Sri Lanka’s Consumer Sentiment Index (CSI) fell sharply in March, declining 16 points to 70 — the lowest reading since June 2024 and the steepest month-on-month drop since January 2021, according to Prosoft Research and Insights.

The latest reading still sits above the historic low of 56 recorded in June 2022 at the depth of the economic crisis, but the speed of the March fall signals a deterioration in confidence after early signs of volatility in February.

Prosoft attributed the slide to mounting pressure on households from rising living costs, energy-related concerns and heightened uncertainty in global markets linked to the ongoing Middle East conflict. Survey respondents indicated a broadly negative outlook, with a majority expecting both their household financial situation and overall economic conditions to worsen over the next 12 months.

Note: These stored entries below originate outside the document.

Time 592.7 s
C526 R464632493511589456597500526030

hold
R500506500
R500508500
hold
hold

The research firm cited multiple contributing factors: the rising cost of living, concerns over fuel and energy availability, the risk of electricity and water disruptions amid prevailing heatwave conditions, and the impact of trade union action — including the Government Medical Officers’ Association strike.

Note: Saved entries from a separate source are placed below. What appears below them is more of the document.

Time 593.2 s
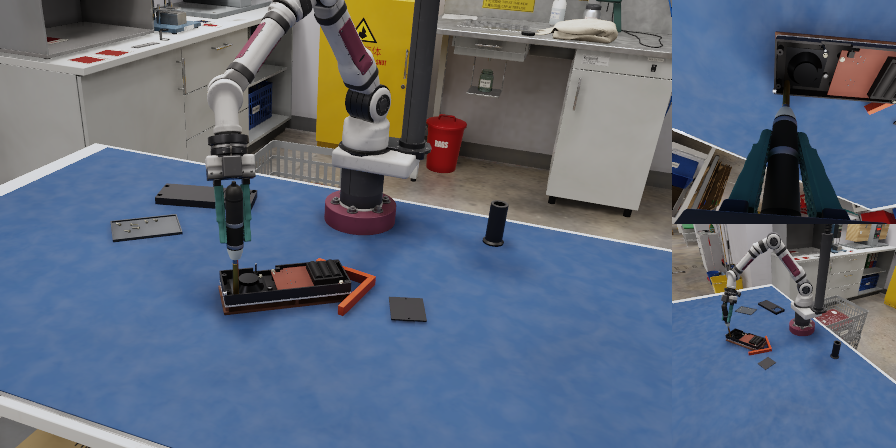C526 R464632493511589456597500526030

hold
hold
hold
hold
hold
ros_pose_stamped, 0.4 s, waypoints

While current sentiment levels are comparable to those seen in mid-2024, Prosoft said the pace of decline within a single month “suggests increased fragility in consumer confidence.” It added that businesses and policymakers will need to assess whether the downturn represents a temporary reaction to current pressures or the beginning of a more sustained shift in consumer behaviour.

The Consumer Sentiment Survey is conducted monthly by Prosoft Research and Insights based on a sample of 200 respondents.

The reading lands amid mixed macro signals: headline inflation accelerated to 5.4% in April, the CSE posted a +7% gain in April, and the Q1 current account remained in surplus on remittances and tourism — even as households reported worsening expectations.